In considering Veer Ecology: A Companion for Environmental Thinking, it is perhaps fitting to first think of roots. In the foreword to the text, Cheryll Glotfelty acknowledges the theoretical forbear of the text as Nicholas Royle's Veering: A Theory of Literature, which proposes an intellectual approach that resists the straightforward and allows for the sometimes contradictory and unruly production of meaning within a given text. Royle provides the "Afterword" to the current volume, explaining how the essays therein participate in critical and literary veering as they "make unexpected moves, they swerve, slow down, zoom in or out, often to surprising (and at moments, uncanny) effect" (470). Glotfelty also identifies Veer Ecology as the third in a trilogy of texts by the editors, after Cohen's Prismatic Ecology: Ecotheory beyond Green and Cohen and Duckert's Elemental Ecocriticism: Thinking with Earth, Air, Water, and Fire. Both of these previous texts engage the senses to de-center the human and encourage a reconsideration of the dynamic materiality of the environment.

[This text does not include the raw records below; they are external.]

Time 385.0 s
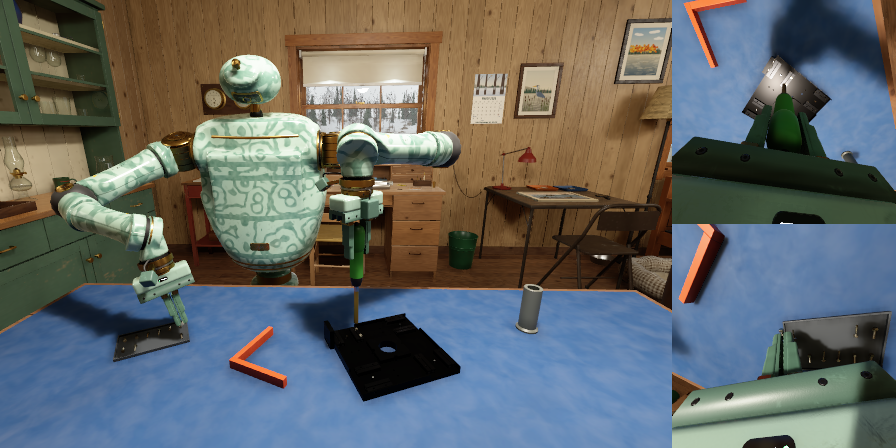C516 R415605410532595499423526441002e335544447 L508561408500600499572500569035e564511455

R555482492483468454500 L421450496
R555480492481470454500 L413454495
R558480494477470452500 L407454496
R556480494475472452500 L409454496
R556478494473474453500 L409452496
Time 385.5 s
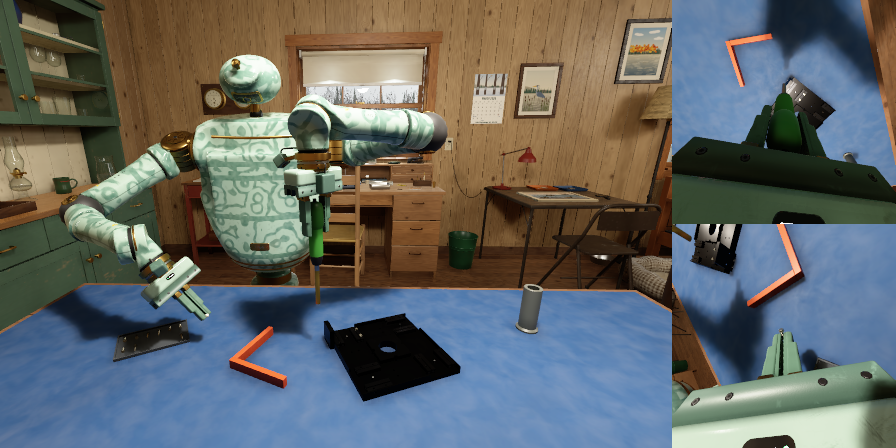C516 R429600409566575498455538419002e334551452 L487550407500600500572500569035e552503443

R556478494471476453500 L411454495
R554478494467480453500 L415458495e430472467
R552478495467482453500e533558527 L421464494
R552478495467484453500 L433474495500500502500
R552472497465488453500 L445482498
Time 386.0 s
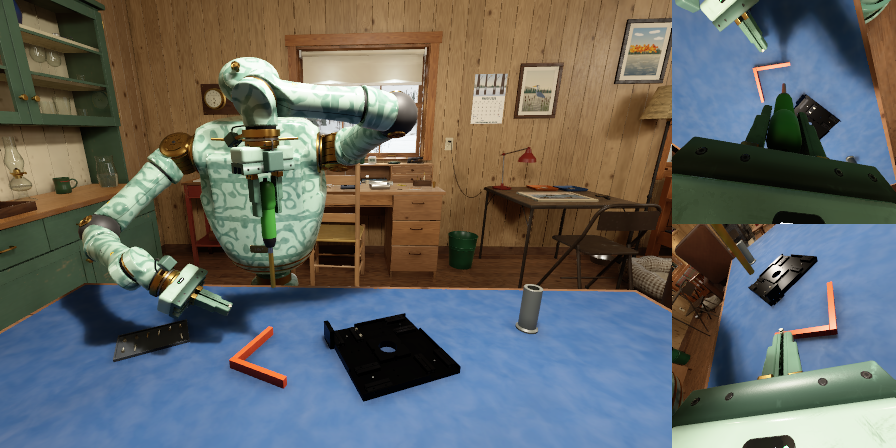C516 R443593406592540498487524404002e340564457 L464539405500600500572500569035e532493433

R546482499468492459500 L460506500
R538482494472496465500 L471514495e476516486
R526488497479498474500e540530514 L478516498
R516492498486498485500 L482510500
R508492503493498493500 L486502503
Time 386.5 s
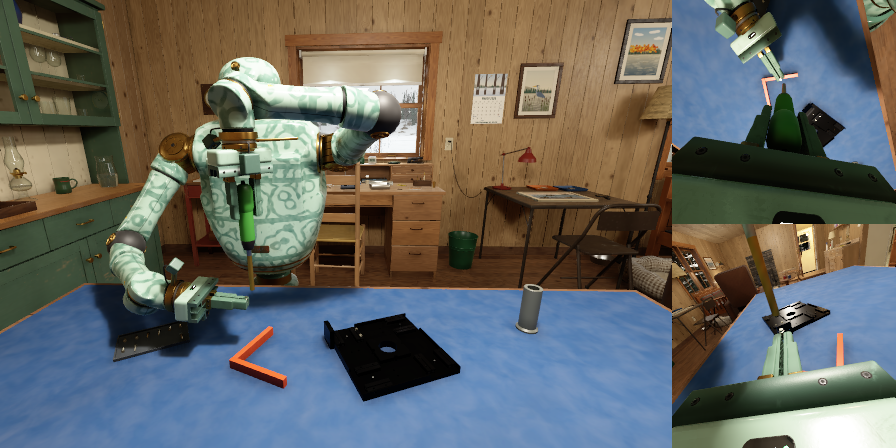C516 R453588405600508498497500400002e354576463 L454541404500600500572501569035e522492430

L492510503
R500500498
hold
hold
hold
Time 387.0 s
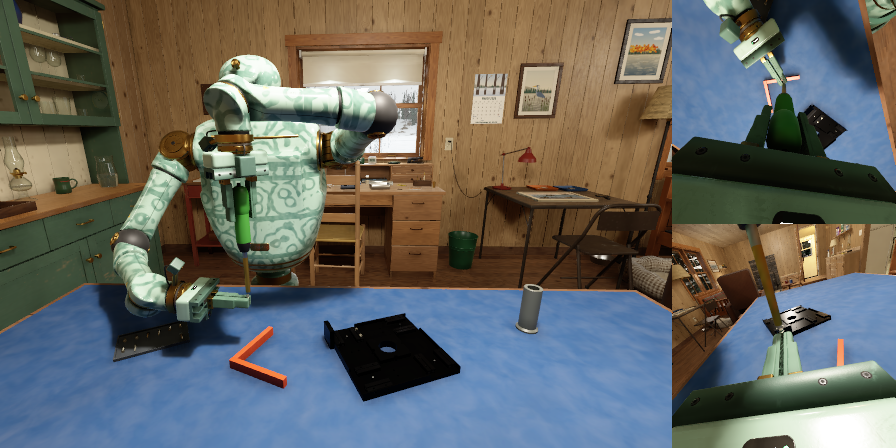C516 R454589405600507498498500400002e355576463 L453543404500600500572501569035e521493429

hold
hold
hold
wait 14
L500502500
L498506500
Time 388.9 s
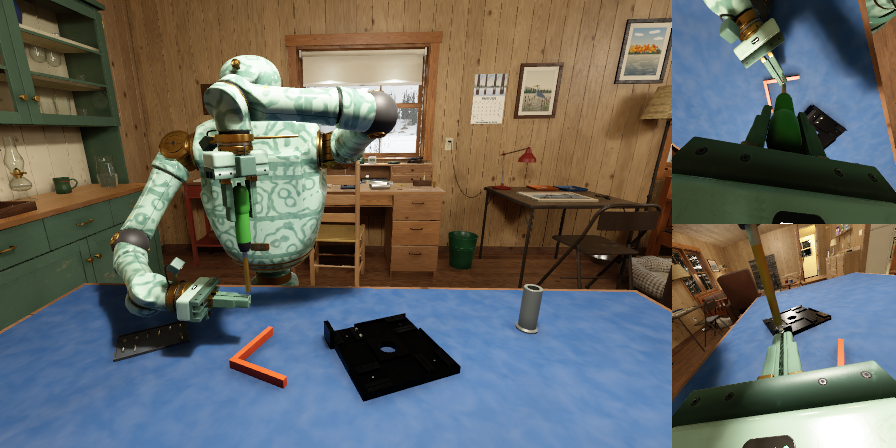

This dynamism is at the heart of the editorial charge behind the text that combines Royle's conception of a veering criticism with the deep ecological focus of Cohen and Duckert. Each of the thirty contributors to the volume (including Cohen) was tasked with providing an essay focused on a verb that the author considered a "vital term to think with for ecological and environmental theory" (vii). The result is a wildly varied host of conceptual frames from the environmentally direct (e.g. Vegetate, Compost, Sediment, Rain) to the ecologically allusive (e.g. Attune, Try, Wait, Unmoor). However, the lack of a single, rigidly defined topical focus reaffirms, rather than undermines, one of the key conceits of the collection, which is an acknowledgement of the role of play in the natural world and our relationships to it.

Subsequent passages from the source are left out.